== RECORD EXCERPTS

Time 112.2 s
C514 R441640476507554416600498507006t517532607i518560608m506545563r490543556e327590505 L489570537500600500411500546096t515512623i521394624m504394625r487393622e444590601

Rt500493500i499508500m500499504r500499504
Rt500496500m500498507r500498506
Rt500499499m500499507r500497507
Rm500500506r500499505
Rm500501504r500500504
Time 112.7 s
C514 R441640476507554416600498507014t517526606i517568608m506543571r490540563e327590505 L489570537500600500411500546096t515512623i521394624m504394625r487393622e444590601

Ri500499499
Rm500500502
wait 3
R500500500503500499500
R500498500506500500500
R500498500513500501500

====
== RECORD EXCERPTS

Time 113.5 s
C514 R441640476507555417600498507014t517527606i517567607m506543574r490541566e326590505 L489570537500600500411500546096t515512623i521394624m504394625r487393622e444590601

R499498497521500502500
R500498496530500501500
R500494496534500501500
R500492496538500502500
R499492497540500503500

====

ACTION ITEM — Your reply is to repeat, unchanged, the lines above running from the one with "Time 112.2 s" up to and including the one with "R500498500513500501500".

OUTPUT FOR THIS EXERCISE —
Time 112.2 s
C514 R441640476507554416600498507006t517532607i518560608m506545563r490543556e327590505 L489570537500600500411500546096t515512623i521394624m504394625r487393622e444590601

Rt500493500i499508500m500499504r500499504
Rt500496500m500498507r500498506
Rt500499499m500499507r500497507
Rm500500506r500499505
Rm500501504r500500504
Time 112.7 s
C514 R441640476507554416600498507014t517526606i517568608m506543571r490540563e327590505 L489570537500600500411500546096t515512623i521394624m504394625r487393622e444590601

Ri500499499
Rm500500502
wait 3
R500500500503500499500
R500498500506500500500
R500498500513500501500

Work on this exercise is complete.